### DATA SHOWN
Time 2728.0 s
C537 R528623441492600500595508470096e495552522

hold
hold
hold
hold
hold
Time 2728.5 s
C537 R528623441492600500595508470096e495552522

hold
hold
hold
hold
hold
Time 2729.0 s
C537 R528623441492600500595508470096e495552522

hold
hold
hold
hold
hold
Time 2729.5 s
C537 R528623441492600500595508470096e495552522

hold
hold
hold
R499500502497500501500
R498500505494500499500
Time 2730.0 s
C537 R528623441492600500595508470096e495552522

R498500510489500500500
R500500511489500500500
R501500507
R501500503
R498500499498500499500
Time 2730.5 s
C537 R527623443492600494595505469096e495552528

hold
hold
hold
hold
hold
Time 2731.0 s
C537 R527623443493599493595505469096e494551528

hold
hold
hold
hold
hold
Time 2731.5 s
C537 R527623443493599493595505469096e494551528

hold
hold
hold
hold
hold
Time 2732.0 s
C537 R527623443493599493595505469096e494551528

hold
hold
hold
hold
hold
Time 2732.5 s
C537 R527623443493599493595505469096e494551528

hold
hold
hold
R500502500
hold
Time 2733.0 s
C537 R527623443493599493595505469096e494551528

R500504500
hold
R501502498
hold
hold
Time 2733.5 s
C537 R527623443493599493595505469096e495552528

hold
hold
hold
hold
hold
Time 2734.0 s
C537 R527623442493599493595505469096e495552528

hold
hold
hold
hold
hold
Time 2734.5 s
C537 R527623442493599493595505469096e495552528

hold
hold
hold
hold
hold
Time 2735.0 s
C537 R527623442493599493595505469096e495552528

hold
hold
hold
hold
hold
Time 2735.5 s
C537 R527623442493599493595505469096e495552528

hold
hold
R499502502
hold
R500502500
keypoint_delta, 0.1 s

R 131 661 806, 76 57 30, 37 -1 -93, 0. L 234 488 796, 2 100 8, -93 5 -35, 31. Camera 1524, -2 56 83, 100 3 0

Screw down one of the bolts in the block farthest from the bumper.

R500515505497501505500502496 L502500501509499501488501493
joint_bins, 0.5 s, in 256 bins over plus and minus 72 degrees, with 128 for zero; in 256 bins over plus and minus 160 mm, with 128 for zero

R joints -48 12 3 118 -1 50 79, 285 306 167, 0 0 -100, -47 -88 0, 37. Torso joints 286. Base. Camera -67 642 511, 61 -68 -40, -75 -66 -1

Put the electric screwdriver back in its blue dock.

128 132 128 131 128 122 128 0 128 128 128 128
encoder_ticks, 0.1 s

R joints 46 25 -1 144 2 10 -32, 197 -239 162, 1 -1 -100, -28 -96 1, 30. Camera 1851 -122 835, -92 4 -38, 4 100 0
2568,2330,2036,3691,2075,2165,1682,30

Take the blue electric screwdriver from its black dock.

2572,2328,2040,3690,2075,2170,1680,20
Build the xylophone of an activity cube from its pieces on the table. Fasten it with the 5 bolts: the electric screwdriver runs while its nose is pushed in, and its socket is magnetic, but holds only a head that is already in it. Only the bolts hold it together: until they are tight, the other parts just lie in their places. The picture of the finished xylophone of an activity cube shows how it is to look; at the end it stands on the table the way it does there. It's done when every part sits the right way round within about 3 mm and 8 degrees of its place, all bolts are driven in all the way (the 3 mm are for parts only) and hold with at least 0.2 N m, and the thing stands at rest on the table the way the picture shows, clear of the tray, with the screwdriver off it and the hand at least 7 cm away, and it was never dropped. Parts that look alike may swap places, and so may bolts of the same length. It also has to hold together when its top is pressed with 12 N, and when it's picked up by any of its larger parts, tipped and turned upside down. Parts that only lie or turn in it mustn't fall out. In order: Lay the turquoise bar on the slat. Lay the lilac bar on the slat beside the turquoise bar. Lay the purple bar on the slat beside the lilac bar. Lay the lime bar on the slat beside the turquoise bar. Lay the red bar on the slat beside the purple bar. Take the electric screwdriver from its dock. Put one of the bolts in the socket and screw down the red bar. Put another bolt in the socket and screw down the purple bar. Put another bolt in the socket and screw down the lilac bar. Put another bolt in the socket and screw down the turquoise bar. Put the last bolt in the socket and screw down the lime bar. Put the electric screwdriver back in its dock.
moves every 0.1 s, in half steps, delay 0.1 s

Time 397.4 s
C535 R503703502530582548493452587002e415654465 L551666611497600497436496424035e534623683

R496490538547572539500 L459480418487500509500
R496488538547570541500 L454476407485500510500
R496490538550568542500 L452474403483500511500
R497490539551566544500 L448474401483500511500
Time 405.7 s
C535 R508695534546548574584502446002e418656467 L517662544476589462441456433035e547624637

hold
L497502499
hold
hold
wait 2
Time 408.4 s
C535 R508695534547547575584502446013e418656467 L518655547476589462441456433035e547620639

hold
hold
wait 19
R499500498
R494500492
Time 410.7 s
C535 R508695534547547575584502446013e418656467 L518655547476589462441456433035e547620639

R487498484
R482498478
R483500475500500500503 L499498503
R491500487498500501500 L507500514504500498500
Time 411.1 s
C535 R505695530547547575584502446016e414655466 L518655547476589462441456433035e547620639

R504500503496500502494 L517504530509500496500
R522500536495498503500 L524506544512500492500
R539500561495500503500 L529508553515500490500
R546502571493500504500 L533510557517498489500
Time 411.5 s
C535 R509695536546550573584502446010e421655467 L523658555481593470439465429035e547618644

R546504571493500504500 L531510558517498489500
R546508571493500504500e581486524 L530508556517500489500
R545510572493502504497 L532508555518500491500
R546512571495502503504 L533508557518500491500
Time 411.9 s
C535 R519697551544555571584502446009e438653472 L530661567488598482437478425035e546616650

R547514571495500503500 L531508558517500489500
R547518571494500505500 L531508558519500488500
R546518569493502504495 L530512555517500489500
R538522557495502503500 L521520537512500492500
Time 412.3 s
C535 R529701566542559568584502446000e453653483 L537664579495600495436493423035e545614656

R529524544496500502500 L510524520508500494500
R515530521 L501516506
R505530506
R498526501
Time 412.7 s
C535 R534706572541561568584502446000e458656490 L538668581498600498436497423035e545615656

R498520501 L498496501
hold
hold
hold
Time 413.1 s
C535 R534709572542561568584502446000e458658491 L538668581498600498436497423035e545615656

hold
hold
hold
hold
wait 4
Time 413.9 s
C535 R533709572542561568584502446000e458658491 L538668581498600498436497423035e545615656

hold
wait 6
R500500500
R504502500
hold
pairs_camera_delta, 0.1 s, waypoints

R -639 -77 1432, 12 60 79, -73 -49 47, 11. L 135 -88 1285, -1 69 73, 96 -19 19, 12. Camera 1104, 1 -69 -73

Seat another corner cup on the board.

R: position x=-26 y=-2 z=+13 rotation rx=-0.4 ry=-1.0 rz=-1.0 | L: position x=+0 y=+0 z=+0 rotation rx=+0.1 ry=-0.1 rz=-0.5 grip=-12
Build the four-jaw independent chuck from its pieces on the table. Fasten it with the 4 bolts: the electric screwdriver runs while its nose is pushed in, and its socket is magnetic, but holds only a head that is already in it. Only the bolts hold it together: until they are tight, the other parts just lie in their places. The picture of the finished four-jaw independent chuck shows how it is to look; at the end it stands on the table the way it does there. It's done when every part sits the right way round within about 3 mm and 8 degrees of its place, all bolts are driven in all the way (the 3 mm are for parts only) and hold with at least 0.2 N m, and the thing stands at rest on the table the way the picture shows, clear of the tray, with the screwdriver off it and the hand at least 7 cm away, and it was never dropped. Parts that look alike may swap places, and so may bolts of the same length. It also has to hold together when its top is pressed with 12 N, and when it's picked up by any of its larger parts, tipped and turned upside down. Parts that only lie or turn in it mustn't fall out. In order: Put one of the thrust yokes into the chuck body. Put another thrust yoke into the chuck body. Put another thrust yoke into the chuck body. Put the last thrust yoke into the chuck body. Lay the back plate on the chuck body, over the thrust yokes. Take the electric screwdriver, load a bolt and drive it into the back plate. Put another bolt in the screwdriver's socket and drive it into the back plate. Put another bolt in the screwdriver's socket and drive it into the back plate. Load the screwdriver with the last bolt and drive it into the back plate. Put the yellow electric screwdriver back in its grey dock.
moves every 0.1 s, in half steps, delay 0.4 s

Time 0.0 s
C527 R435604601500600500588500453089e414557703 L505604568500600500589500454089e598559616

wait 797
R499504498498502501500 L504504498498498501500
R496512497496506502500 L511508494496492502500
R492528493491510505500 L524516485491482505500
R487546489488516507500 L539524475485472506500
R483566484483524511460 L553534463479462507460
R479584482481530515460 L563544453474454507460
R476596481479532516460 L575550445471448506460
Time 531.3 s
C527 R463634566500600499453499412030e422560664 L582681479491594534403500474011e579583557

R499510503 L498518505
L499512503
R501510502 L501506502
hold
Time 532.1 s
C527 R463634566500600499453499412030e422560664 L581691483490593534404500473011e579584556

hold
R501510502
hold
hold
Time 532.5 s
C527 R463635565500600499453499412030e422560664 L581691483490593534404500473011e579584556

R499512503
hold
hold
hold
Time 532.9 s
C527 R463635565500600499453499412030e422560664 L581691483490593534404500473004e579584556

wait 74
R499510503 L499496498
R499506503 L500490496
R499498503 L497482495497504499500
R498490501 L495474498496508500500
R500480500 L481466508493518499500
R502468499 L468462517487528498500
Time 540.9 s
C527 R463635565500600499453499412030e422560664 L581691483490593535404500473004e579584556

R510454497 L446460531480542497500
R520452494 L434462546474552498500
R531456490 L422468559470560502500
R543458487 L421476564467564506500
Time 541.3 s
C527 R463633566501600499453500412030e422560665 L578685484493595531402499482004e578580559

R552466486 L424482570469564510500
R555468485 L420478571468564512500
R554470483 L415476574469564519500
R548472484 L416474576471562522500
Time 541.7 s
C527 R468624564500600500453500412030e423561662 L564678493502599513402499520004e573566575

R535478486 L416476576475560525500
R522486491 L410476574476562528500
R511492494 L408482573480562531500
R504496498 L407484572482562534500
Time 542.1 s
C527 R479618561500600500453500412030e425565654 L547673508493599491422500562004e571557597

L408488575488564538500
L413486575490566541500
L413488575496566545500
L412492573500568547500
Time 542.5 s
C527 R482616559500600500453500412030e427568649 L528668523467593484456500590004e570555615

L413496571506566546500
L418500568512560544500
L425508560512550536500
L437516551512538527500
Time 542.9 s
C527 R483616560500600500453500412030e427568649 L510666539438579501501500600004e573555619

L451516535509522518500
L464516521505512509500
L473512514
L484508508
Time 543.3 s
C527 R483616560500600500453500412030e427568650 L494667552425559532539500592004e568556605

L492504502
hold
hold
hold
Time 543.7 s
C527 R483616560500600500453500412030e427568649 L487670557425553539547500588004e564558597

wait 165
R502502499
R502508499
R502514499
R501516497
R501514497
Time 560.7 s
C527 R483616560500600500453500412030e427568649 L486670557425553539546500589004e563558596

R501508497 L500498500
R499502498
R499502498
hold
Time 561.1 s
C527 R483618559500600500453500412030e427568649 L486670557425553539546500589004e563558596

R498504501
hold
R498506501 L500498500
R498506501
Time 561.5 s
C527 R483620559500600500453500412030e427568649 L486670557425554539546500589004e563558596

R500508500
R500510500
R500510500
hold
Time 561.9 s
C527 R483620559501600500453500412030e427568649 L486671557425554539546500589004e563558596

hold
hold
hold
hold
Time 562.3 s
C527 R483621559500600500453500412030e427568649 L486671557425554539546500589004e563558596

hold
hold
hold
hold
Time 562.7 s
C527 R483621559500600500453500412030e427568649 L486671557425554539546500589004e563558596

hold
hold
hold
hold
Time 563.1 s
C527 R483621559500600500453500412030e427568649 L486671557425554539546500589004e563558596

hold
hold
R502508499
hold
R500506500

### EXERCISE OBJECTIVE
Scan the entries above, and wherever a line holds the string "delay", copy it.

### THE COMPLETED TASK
moves every 0.1 s, in half steps, delay 0.1 s
moves every 0.1 s, in half steps, delay 0.4 s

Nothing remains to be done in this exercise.